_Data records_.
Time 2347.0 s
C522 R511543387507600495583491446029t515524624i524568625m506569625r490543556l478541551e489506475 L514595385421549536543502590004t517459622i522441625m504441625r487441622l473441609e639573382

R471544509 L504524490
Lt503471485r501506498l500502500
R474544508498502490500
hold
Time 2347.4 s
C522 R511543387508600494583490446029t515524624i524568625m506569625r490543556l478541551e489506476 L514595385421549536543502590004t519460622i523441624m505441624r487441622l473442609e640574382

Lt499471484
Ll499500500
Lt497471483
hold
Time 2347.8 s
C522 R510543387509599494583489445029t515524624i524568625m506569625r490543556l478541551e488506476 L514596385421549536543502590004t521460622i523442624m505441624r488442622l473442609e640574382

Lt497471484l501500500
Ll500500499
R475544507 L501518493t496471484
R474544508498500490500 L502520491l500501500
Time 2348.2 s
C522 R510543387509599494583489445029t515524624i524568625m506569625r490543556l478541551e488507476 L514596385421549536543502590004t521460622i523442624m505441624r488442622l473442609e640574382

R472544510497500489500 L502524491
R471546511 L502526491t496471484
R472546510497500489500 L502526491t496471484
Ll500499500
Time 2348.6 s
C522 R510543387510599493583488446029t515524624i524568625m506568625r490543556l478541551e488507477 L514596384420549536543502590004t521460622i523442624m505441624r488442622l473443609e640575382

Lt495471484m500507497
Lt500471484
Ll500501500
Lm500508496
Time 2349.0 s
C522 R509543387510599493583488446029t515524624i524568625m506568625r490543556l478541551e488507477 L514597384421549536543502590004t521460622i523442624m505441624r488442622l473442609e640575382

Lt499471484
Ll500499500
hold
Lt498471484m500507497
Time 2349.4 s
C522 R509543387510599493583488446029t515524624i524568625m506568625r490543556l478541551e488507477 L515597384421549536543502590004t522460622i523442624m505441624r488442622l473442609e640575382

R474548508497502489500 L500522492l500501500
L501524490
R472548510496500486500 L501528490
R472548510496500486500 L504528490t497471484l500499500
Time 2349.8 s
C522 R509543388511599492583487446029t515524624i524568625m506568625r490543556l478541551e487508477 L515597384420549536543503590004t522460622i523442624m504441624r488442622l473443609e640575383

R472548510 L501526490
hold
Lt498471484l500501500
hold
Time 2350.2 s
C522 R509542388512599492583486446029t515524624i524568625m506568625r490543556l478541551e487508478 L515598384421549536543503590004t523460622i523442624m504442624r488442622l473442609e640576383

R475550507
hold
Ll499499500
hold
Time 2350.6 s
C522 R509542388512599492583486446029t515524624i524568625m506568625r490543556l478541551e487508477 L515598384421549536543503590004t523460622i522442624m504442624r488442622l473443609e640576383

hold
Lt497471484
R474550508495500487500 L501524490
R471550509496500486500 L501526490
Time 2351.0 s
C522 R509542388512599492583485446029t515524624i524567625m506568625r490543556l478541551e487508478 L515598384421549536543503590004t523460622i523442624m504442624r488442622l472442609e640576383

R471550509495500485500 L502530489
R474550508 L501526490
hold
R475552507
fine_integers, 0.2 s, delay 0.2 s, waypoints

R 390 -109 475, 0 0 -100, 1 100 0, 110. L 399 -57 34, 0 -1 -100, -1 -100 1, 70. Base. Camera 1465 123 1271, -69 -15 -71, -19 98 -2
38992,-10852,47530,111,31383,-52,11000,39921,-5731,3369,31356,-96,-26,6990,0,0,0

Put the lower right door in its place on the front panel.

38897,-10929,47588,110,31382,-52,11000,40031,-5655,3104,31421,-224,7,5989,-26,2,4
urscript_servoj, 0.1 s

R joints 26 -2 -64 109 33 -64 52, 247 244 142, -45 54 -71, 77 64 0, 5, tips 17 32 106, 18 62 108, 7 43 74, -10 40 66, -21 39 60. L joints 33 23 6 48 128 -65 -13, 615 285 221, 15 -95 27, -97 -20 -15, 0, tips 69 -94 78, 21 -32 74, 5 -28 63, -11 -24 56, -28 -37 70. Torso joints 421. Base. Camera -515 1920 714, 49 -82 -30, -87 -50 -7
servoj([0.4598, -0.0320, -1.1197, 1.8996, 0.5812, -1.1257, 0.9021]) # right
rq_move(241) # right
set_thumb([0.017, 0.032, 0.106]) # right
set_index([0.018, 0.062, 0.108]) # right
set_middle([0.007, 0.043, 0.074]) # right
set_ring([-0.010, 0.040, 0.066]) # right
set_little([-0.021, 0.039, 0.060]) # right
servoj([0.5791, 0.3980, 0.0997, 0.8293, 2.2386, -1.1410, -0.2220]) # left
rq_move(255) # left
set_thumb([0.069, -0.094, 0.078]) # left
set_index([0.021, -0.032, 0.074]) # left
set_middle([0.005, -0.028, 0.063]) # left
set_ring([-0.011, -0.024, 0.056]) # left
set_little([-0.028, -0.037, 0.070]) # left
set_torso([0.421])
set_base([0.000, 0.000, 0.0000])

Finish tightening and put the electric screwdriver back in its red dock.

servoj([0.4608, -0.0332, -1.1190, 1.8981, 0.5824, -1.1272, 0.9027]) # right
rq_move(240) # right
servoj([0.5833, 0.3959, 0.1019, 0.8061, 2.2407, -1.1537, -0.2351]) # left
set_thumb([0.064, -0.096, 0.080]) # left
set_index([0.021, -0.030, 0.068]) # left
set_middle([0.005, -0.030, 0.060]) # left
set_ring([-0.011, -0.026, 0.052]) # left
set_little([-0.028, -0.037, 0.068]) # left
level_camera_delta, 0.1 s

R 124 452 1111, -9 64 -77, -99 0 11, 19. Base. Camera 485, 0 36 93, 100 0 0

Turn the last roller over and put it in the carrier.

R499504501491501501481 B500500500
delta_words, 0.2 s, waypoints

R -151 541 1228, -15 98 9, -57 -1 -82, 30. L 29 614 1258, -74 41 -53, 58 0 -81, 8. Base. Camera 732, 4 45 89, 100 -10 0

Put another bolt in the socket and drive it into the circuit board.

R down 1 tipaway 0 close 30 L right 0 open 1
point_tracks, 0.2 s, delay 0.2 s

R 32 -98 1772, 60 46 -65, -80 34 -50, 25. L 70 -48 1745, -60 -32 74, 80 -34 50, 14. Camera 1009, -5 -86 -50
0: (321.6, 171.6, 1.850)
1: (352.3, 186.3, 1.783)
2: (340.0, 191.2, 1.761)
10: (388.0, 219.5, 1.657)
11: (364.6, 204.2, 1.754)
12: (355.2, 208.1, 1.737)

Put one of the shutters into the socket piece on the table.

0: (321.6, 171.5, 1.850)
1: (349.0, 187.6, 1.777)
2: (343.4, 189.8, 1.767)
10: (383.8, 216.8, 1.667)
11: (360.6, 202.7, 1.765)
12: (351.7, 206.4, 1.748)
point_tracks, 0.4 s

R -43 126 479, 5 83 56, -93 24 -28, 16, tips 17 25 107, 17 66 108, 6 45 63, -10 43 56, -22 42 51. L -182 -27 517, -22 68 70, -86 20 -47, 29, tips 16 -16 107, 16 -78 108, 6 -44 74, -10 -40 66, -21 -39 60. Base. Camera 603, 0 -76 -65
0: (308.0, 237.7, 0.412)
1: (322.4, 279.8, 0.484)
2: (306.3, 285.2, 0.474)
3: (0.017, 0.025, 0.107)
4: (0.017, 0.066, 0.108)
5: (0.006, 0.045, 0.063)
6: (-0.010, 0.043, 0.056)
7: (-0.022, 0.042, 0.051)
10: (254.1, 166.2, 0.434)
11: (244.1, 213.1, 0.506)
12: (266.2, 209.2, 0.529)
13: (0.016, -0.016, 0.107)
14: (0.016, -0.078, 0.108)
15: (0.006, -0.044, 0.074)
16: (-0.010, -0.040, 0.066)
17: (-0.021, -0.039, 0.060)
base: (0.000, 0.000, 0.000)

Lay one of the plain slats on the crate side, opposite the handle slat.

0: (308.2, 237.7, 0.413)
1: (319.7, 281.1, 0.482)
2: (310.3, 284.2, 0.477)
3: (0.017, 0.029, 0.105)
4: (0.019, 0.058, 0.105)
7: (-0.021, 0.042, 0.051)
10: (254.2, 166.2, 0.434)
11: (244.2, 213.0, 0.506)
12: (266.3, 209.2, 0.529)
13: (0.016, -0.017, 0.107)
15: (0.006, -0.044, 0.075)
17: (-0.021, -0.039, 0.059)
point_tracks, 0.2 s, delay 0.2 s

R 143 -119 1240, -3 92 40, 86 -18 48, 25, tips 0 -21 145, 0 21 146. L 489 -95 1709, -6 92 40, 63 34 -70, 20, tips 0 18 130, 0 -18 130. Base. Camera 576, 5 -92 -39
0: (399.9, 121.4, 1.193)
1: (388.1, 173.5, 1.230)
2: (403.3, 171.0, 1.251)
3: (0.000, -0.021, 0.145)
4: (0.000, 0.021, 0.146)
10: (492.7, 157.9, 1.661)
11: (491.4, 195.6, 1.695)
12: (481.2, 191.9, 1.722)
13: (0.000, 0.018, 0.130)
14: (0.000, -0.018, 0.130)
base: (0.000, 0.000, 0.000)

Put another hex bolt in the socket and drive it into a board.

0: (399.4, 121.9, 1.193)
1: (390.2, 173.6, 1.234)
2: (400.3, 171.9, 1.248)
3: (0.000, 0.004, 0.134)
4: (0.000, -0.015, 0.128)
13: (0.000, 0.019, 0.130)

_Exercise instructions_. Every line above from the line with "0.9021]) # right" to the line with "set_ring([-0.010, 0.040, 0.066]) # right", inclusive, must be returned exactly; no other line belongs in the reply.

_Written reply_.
servoj([0.4598, -0.0320, -1.1197, 1.8996, 0.5812, -1.1257, 0.9021]) # right
rq_move(241) # right
set_thumb([0.017, 0.032, 0.106]) # right
set_index([0.018, 0.062, 0.108]) # right
set_middle([0.007, 0.043, 0.074]) # right
set_ring([-0.010, 0.040, 0.066]) # right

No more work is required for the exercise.